Visual Data Vault

The following article describes how to represent links using a Visual Data Vault example. With the advent of Data Vault 2.0, which adds architecture and process definitions to the Data Vault 1.0 standard, Dan Linstedt standardized the Data Vault symbols used in modeling. Based on these standardized symbols, the Visual Data Vault (VDV) modeling language was developed, which can be used by EDW architects to build Data Vault models.

When our founders wrote the book, they required a visual approach to model the concepts of Data Vault in the book. For this purpose, they developed the graphical modeling language, which focuses on the logical aspects of Data Vault. The Microsoft Visio stencils and a detailed white paper are available on www.visualdatavault.com as a free download.

Links in Visual Data Vault

We previously published another newsletter how hubs are modeled in the accounting industry. In this Newsletter we explain the function of standard links and how the modeling in the banking industry works.

Links connect individual hubs in a Data Vault model and represent either transactions or relationships between business objects. Business objects are connected in business. No business object is entirely separate from other business objects. Instead, they are connected to each other through the operational business processes that use business objects in the execution of their tasks. The image below shows a link that connects two hubs (a standard link has to have at least two connections) as the following diagram shows:

The link in in the image above references two hubs: Account and Customer. The connector (the arrow) should be read as “(the hub) Customer is used by (the link) Account to Customer.” The second reference is a little different because the name of the connection between the Account hub and the link is overwritten by the meaning of  a credit or a debt Account. This is necessary in cases where the model requires more meaning or when multiple connections are required to the same hub. The hash keys of each hub, which identify each business object unique by one calculated attribute, are replicated into the link entity by using the same attribute name.

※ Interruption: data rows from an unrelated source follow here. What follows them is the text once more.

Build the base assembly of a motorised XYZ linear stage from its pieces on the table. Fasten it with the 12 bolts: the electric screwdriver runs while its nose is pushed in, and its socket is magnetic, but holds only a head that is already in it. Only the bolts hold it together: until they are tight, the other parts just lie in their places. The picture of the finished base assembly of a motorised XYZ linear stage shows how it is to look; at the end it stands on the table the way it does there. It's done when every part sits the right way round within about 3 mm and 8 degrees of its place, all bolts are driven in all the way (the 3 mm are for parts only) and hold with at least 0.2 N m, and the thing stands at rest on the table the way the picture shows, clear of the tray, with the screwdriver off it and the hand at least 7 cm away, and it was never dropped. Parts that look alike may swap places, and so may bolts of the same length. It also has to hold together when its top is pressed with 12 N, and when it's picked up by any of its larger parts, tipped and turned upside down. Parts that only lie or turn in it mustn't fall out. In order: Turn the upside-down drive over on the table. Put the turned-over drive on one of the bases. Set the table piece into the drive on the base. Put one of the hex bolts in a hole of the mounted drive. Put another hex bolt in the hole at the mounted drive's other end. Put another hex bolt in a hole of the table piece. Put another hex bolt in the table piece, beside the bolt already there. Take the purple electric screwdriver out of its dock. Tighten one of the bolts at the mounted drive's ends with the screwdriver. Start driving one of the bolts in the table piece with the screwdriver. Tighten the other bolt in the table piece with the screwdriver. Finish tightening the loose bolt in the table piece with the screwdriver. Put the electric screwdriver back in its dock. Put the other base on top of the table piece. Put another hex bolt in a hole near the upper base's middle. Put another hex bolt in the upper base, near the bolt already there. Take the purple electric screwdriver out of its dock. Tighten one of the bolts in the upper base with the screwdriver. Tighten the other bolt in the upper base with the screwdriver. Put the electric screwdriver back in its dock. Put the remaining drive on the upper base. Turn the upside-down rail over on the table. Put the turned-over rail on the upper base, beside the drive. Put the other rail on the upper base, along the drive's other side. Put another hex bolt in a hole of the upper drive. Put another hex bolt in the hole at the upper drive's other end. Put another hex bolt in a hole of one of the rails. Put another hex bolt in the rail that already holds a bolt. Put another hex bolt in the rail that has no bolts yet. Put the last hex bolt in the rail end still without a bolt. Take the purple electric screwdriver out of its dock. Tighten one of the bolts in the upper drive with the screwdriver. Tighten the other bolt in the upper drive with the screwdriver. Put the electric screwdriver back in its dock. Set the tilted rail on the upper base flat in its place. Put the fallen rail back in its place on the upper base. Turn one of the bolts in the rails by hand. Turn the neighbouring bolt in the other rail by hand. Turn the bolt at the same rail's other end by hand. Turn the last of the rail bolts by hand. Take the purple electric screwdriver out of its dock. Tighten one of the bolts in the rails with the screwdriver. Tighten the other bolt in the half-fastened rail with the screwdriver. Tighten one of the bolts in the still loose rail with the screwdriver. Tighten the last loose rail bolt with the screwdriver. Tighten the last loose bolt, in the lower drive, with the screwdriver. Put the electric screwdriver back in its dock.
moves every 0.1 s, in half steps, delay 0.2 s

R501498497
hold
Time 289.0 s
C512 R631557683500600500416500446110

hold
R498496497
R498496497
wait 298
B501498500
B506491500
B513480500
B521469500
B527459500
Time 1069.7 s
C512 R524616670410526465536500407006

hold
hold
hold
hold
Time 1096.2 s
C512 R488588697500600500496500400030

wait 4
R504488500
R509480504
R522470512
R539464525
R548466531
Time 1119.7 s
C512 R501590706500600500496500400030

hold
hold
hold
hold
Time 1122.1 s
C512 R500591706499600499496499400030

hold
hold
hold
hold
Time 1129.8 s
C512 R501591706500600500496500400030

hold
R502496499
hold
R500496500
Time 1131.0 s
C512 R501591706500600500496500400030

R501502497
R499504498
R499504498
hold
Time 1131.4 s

A link represents many-to-many relationships and therefore they provide flexibility because changes to the business rules don’t require re-engineering and the granularity is expressed by the number of referenced hubs and is thus well documented.

The link contains all hash keys of the related hubs (logical foreign keys), a load date when the relationship arrives the data warehouse for the first time, the record source where the data comes from, and the link hash key (logical primary key) which is calculated from the business keys of the hubs (not from the hash keys – never hash a hash!) and follows an insert-only loading pattern.

Links greatly improve the flexibility of the Data Vault model, because it is easy to add links or modify the relationship type of existing links. It takes less time to respond to changes in the business. To add new functionality, you only need to add new hubs and connect them via links to existing hubs. Usually a standard satellite is attached to the link, which contains the descriptive data of the relationship between the hubs.

Another common kind of link is the Non-Historized Link (also known as Transactional Link) which contains transactions only and does not need a Satellite, what means that the loading pattern is a complete insert-only approach. Read more about the value of NH-Links in an earlier Newsletter this year.

Conclusion

In conclusion, the Visual Data Vault modeling language offers a standardized and effective approach for representing complex relationships and transactions within the banking industry. By connecting business objects through links, it ensures a clear and logical structure that mirrors real-world processes. This methodology not only enhances the clarity of data models but also facilitates efficient data management and retrieval, making it an invaluable tool for enterprise data warehouse architects.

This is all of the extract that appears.